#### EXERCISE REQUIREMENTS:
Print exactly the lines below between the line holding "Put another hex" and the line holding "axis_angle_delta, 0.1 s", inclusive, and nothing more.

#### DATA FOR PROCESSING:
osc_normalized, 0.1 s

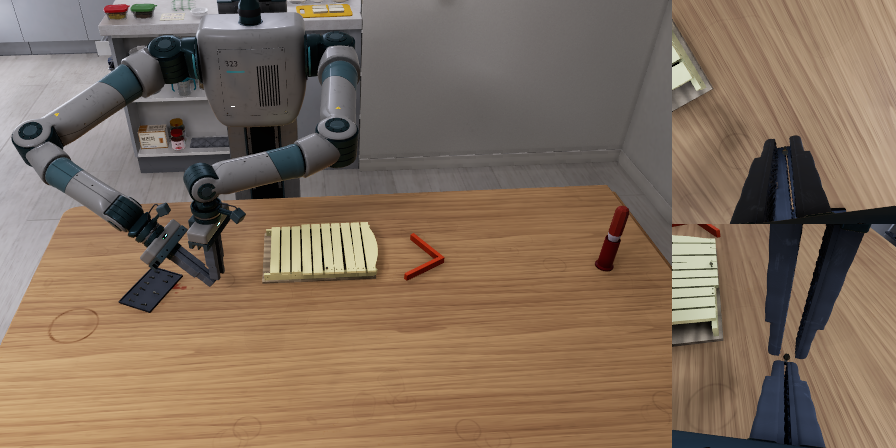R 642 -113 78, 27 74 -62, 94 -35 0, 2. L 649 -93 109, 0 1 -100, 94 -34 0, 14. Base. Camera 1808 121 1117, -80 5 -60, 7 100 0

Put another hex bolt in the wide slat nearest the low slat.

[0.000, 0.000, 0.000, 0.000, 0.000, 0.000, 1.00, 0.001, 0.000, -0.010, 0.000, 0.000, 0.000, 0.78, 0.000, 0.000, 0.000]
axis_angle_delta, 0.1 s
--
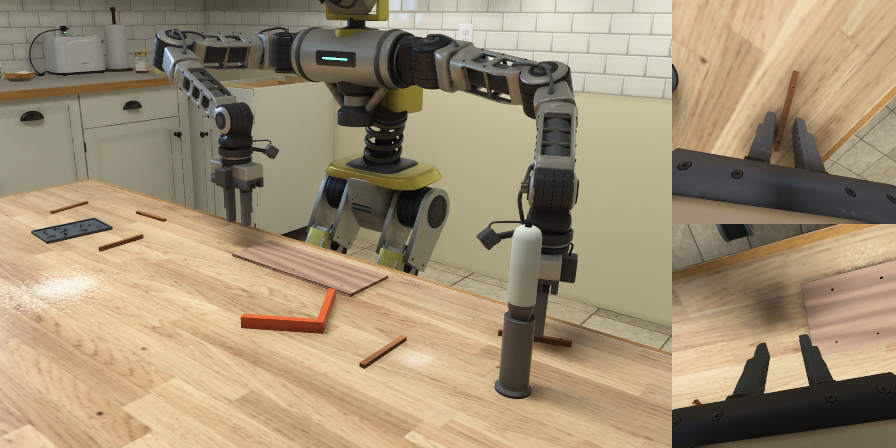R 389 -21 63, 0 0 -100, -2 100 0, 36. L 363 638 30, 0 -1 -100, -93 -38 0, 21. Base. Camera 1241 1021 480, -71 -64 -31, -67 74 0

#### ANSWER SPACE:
Put another hex bolt in the wide slat nearest the low slat.

[0.000, 0.000, 0.000, 0.000, 0.000, 0.000, 1.00, 0.001, 0.000, -0.010, 0.000, 0.000, 0.000, 0.78, 0.000, 0.000, 0.000]
axis_angle_delta, 0.1 s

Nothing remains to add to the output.